The Brookdale Lodge has already restarted live music outdoors and the Scotts Valley Chamber has announced the Art & Wine Festival will return Aug. 22-23. The Aptos Chamber of Commerce won’t organize the 4th of July parade or the party at Aptos Village Park this year, but Cabrillo Stage plans outdoor musicals in June and July.
Overnight summer camps can begin June 1.
A new weekday program, “Camp Scotts Valley” for kids 6-18, will debut June 14 through Aug. 6 at the Scotts Valley Community Center in Skypark, operated by the Boys & Girls Clubs of Santa Cruz County. Registration begins May 10 at https:// boysandgirlsclub.info.
To help food businesses struggling with shutdowns and capacity limits, $28.6 billion was allocated by Congress and approved by President Joe Biden — and the first-come, first-served window opens with the U.S. Small Business Administration taking applications online at 9 a.m. May 3.

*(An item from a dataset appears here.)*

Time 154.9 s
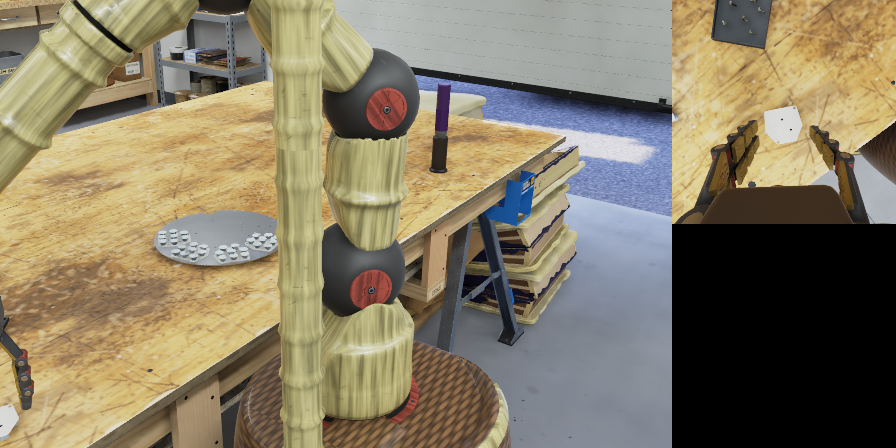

This can provide restaurants with funding equal to their pandemic-related revenue loss up to $10 million per business but no more than $5 million per physical location. Funds must be used for allowable expenses by March 11, 2023.
Business owners should register in advance for the Restaurant Revitalization Fund at tinyurl.com/dine-vital-award/. The application window will remain open until the money is gone. (Full URL: restaurants.sba.gov/requests/ borrower/login/?next=/%3Futm_medium %3Demail%26utm_source%3Dgovdelivery)
Although new COVID cases are way down, the local economy hasn’t recovered due to regulatory restrictions — unemployment in March was 8.1 percent and more than 5,000 jobs in the hospitality sector had yet to return.
To help restaurants, the Scotts Valley City Council allowed outdoor restaurant dining through May 31 when indoor seating was prohibited.
“It’s been widely used, popular with patrons and have helped business expand their capacity,” said City Manager Tina Friend. “We consider it a big success.”
With May 31 approaching, the council is likely to discuss this month whether to extend the temporary program and make permanent, she said.
Kids In School
Aweek ago, Scotts Valley schools opened for full in-person instruction in the elementary grades — a huge change after the pandemic shuttered schools a year ago.
With 77 percent of parents wanting in-person instruction, up from 70 percent previously, the district hired one more teacher for Vine Hill Elementary to adhere to the state’s three-foot spacing requirement in classrooms. Brook Knoll School re-rostered students. Parent volunteers helped with outdoor supervision but more volunteers are needed.
“It certainly felt like a new start for all,” wrote Tanya Krause, superintendent of the Scotts Valley Unified School District, updating parents April 23.
Krause and her fellow superintendents sent an April 21 letter to parents, noting “a report published by the CDC found in-person instruction does not pose a major risk of COVID-19 to children as long as they continue to wear face coverings and maintain adequate physical distance between themselves and others.”